Vascular microcatheters are widely used in invasive vascular procedures as their optimal flexibility and small diameter allow them to reach distal arterial branches. Similarly, vascular catheters may also be employed to reach epidural spaces at a remarkable distance from the insertion site, including the cervical spaces, with minimal risk of injury to the spinal nerve roots and the spinal cord. This technique was described with lumbar access via an interlaminar approach 7, wherein a F2.3 catheter was inserted over a 0.018-inch guide under fluoroscopic control. A much easier access is through the sacral foramen, a technique we routinely use in the treatment of low back pain.

Classical neurolysis is performed by mechanically disintegrating the fibrous adhesions by means of injection of a hypertonic saline solution which distends and breaks the fibers surrounding the nerve roots, thus opening the perineural space.

In the case presented here, instead of spraying a jet of saline solution, we used a stiff 0.035-inch guidewire over which a vascular catheter was passed and then both advanced cephalad through paths of least resistance into the fibrous formation and along the course of the nerve root to open the perineural space. Following lysis of the adhesions, we administered medications commonly used for treating low back pain such as corticosteroids and naropin. Hyaluronidase and hypertonic solution were not given because the hyaluronidase is known to cause allergic reactions and hypertonic solution is associated with a risk of injury to the nervous system if inadvertently injected into the subarachnoid space.

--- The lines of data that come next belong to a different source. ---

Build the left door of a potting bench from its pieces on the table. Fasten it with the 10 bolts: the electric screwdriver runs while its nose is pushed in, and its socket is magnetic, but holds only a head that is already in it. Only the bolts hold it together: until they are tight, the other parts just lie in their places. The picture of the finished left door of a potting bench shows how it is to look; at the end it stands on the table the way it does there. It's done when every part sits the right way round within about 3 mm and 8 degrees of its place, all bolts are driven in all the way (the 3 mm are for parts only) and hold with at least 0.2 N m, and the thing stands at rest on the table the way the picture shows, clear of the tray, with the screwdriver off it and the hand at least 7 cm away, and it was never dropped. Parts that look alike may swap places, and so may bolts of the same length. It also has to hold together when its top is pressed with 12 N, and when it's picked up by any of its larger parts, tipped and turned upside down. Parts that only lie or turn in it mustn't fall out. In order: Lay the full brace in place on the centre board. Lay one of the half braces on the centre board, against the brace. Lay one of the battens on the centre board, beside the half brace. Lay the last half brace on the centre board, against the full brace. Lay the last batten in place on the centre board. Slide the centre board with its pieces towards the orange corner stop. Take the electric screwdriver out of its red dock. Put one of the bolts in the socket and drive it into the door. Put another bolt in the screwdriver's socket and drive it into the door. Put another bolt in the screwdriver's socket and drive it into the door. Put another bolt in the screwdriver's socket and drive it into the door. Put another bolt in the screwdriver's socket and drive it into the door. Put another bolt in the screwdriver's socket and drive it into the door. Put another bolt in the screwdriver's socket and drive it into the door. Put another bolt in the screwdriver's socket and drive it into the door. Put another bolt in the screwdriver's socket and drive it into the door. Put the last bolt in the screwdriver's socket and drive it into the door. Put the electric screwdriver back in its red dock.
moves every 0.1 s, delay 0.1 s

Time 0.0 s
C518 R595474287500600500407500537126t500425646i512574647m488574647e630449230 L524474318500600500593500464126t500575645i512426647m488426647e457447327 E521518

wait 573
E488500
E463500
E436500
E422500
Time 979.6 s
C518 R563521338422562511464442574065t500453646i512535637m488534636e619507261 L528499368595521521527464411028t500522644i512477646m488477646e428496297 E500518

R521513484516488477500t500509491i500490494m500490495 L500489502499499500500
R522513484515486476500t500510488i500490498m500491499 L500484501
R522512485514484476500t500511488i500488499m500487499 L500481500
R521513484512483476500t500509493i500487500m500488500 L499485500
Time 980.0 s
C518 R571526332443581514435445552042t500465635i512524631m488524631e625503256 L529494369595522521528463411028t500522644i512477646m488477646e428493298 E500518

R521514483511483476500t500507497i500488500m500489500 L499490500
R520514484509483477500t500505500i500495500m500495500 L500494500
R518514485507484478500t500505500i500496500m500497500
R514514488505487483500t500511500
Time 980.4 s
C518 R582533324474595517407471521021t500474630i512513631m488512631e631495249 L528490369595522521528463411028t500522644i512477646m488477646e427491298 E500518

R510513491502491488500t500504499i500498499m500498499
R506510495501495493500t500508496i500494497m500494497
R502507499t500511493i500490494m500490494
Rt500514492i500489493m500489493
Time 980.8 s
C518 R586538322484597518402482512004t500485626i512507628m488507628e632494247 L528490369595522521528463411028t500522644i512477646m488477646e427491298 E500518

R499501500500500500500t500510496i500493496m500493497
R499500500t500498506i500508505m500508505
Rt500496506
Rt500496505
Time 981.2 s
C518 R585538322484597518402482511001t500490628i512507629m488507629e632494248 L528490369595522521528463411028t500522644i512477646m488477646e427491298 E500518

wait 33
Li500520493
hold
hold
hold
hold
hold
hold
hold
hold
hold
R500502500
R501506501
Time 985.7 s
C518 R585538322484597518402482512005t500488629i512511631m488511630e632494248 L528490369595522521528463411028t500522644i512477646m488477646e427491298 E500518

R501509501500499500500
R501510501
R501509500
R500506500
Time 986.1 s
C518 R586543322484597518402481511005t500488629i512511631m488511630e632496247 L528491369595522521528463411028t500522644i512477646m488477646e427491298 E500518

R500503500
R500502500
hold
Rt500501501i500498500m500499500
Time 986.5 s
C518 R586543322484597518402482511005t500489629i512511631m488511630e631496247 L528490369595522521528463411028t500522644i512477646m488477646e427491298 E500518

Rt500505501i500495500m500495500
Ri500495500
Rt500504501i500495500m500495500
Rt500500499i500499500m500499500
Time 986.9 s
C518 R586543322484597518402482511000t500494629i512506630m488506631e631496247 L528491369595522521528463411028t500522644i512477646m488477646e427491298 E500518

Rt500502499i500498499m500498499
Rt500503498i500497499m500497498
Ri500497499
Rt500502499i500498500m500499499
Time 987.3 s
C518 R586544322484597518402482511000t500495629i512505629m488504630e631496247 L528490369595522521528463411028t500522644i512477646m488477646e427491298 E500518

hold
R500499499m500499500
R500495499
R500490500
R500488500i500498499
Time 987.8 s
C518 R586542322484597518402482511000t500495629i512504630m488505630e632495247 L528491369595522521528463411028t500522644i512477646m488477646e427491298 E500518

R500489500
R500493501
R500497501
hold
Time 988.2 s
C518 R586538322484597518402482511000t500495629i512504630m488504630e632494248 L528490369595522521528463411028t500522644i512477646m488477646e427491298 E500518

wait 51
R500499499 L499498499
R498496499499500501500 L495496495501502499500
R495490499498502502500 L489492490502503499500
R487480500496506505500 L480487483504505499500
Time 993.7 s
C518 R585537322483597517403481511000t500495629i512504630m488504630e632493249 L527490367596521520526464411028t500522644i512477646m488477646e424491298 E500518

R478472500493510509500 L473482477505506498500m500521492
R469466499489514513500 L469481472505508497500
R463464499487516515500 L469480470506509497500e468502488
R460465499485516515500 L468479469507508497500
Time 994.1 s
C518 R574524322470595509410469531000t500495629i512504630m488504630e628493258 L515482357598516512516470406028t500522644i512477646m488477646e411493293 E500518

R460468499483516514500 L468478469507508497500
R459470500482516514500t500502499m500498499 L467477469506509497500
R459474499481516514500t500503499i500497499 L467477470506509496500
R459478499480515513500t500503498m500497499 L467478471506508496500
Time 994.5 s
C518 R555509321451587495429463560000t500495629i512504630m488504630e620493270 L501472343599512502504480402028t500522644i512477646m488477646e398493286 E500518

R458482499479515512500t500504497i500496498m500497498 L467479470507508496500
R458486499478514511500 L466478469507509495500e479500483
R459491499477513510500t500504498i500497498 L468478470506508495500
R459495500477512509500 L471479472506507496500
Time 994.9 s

In our experience, the main advantages of using a vascular catheter instead of the Racz catheter are a reduced diameter, major flexibility and elasticity which lead to a better maneuverability also due to the use of a coaxial guide and to the curve of the final tip of the catheter which allows it to be placed in the desired foramen. To us these factors reduce the risk of trauma and allow a better delivery of drugs (steroids and anaesthetics) around the desired spinal nerve. Small cavities created around the spinal nerve by the repeated mechanical movement of the guidewire allow a better distribution of drugs and interstitial drainage.

Conclusion

In our experience, the use of a 5F vascular catheter passed over a 0.035-inch guide and inserted into the anterior epidural space may be a valid alternative in the lysis of adhesions and the treatment of low back pain.